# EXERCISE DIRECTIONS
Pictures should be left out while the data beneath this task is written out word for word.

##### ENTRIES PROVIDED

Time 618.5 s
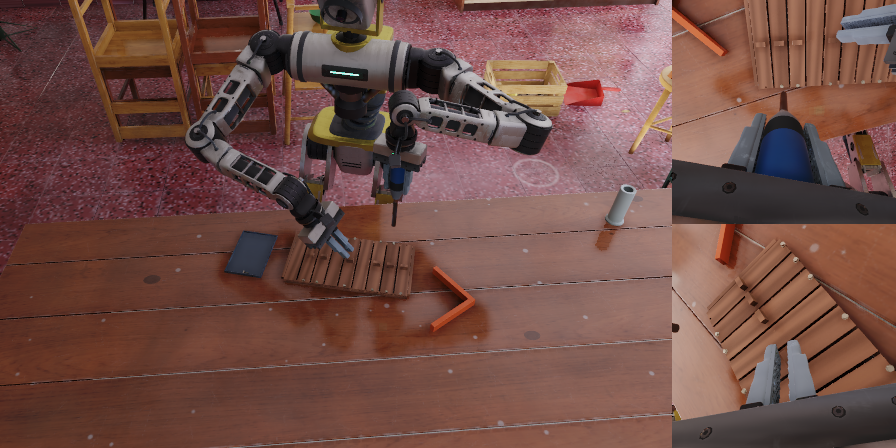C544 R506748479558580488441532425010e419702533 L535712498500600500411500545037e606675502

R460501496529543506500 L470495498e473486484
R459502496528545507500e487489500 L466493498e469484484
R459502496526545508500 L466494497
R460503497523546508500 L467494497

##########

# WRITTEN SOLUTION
Time 618.5 s
C544 R506748479558580488441532425010e419702533 L535712498500600500411500545037e606675502

R460501496529543506500 L470495498e473486484
R459502496528545507500e487489500 L466493498e469484484
R459502496526545508500 L466494497
R460503497523546508500 L467494497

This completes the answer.